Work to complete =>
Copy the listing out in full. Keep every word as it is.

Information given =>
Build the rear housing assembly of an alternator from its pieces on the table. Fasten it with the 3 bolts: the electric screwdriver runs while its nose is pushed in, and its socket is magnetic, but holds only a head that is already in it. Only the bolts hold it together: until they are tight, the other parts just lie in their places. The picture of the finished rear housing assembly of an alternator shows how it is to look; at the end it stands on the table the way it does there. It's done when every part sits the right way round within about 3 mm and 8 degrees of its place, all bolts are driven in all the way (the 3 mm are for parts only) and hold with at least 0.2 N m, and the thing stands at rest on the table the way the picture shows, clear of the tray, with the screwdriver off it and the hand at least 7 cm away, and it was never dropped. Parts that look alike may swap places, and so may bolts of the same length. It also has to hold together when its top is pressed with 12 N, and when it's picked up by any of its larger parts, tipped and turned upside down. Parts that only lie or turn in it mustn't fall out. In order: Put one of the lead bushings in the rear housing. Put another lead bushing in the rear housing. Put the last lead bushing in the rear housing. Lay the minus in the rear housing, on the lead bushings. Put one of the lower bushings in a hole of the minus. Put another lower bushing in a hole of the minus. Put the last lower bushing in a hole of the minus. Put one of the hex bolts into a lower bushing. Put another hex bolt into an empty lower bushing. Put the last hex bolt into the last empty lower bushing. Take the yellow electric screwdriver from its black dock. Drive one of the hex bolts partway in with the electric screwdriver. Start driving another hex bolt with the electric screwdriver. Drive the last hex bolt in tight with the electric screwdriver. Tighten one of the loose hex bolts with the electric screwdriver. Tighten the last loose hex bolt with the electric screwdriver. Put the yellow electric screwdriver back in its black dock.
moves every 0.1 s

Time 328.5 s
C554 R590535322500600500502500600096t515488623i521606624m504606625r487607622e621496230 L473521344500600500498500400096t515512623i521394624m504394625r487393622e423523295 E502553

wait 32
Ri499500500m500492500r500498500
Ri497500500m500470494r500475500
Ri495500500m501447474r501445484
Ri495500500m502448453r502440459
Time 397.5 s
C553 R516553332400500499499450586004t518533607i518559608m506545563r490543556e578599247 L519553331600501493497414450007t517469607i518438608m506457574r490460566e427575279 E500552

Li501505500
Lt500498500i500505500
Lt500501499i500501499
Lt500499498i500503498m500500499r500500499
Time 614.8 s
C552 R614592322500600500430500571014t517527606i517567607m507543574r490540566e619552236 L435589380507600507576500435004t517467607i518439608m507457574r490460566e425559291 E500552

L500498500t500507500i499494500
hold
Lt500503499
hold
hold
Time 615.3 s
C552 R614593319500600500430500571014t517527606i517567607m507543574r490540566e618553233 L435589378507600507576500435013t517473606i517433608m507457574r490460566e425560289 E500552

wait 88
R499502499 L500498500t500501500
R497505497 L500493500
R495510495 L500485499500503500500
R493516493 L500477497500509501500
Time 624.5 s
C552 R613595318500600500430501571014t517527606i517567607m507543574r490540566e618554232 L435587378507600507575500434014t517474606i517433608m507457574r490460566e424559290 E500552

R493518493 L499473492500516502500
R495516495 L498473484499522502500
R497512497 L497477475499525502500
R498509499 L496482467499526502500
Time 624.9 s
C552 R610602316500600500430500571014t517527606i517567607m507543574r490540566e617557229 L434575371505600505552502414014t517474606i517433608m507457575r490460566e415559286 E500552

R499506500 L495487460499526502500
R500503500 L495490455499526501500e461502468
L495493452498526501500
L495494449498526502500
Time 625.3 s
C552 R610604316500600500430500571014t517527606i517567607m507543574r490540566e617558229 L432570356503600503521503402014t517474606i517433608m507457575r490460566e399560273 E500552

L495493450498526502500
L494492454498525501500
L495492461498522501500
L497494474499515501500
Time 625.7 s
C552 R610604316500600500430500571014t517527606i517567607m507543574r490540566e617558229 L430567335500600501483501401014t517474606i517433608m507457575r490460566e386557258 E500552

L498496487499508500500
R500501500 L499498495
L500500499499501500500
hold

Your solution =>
Build the rear housing assembly of an alternator from its pieces on the table. Fasten it with the 3 bolts: the electric screwdriver runs while its nose is pushed in, and its socket is magnetic, but holds only a head that is already in it. Only the bolts hold it together: until they are tight, the other parts just lie in their places. The picture of the finished rear housing assembly of an alternator shows how it is to look; at the end it stands on the table the way it does there. It's done when every part sits the right way round within about 3 mm and 8 degrees of its place, all bolts are driven in all the way (the 3 mm are for parts only) and hold with at least 0.2 N m, and the thing stands at rest on the table the way the picture shows, clear of the tray, with the screwdriver off it and the hand at least 7 cm away, and it was never dropped. Parts that look alike may swap places, and so may bolts of the same length. It also has to hold together when its top is pressed with 12 N, and when it's picked up by any of its larger parts, tipped and turned upside down. Parts that only lie or turn in it mustn't fall out. In order: Put one of the lead bushings in the rear housing. Put another lead bushing in the rear housing. Put the last lead bushing in the rear housing. Lay the minus in the rear housing, on the lead bushings. Put one of the lower bushings in a hole of the minus. Put another lower bushing in a hole of the minus. Put the last lower bushing in a hole of the minus. Put one of the hex bolts into a lower bushing. Put another hex bolt into an empty lower bushing. Put the last hex bolt into the last empty lower bushing. Take the yellow electric screwdriver from its black dock. Drive one of the hex bolts partway in with the electric screwdriver. Start driving another hex bolt with the electric screwdriver. Drive the last hex bolt in tight with the electric screwdriver. Tighten one of the loose hex bolts with the electric screwdriver. Tighten the last loose hex bolt with the electric screwdriver. Put the yellow electric screwdriver back in its black dock.
moves every 0.1 s

Time 328.5 s
C554 R590535322500600500502500600096t515488623i521606624m504606625r487607622e621496230 L473521344500600500498500400096t515512623i521394624m504394625r487393622e423523295 E502553

wait 32
Ri499500500m500492500r500498500
Ri497500500m500470494r500475500
Ri495500500m501447474r501445484
Ri495500500m502448453r502440459
Time 397.5 s
C553 R516553332400500499499450586004t518533607i518559608m506545563r490543556e578599247 L519553331600501493497414450007t517469607i518438608m506457574r490460566e427575279 E500552

Li501505500
Lt500498500i500505500
Lt500501499i500501499
Lt500499498i500503498m500500499r500500499
Time 614.8 s
C552 R614592322500600500430500571014t517527606i517567607m507543574r490540566e619552236 L435589380507600507576500435004t517467607i518439608m507457574r490460566e425559291 E500552

L500498500t500507500i499494500
hold
Lt500503499
hold
hold
Time 615.3 s
C552 R614593319500600500430500571014t517527606i517567607m507543574r490540566e618553233 L435589378507600507576500435013t517473606i517433608m507457574r490460566e425560289 E500552

wait 88
R499502499 L500498500t500501500
R497505497 L500493500
R495510495 L500485499500503500500
R493516493 L500477497500509501500
Time 624.5 s
C552 R613595318500600500430501571014t517527606i517567607m507543574r490540566e618554232 L435587378507600507575500434014t517474606i517433608m507457574r490460566e424559290 E500552

R493518493 L499473492500516502500
R495516495 L498473484499522502500
R497512497 L497477475499525502500
R498509499 L496482467499526502500
Time 624.9 s
C552 R610602316500600500430500571014t517527606i517567607m507543574r490540566e617557229 L434575371505600505552502414014t517474606i517433608m507457575r490460566e415559286 E500552

R499506500 L495487460499526502500
R500503500 L495490455499526501500e461502468
L495493452498526501500
L495494449498526502500
Time 625.3 s
C552 R610604316500600500430500571014t517527606i517567607m507543574r490540566e617558229 L432570356503600503521503402014t517474606i517433608m507457575r490460566e399560273 E500552

L495493450498526502500
L494492454498525501500
L495492461498522501500
L497494474499515501500
Time 625.7 s
C552 R610604316500600500430500571014t517527606i517567607m507543574r490540566e617558229 L430567335500600501483501401014t517474606i517433608m507457575r490460566e386557258 E500552

L498496487499508500500
R500501500 L499498495
L500500499499501500500
hold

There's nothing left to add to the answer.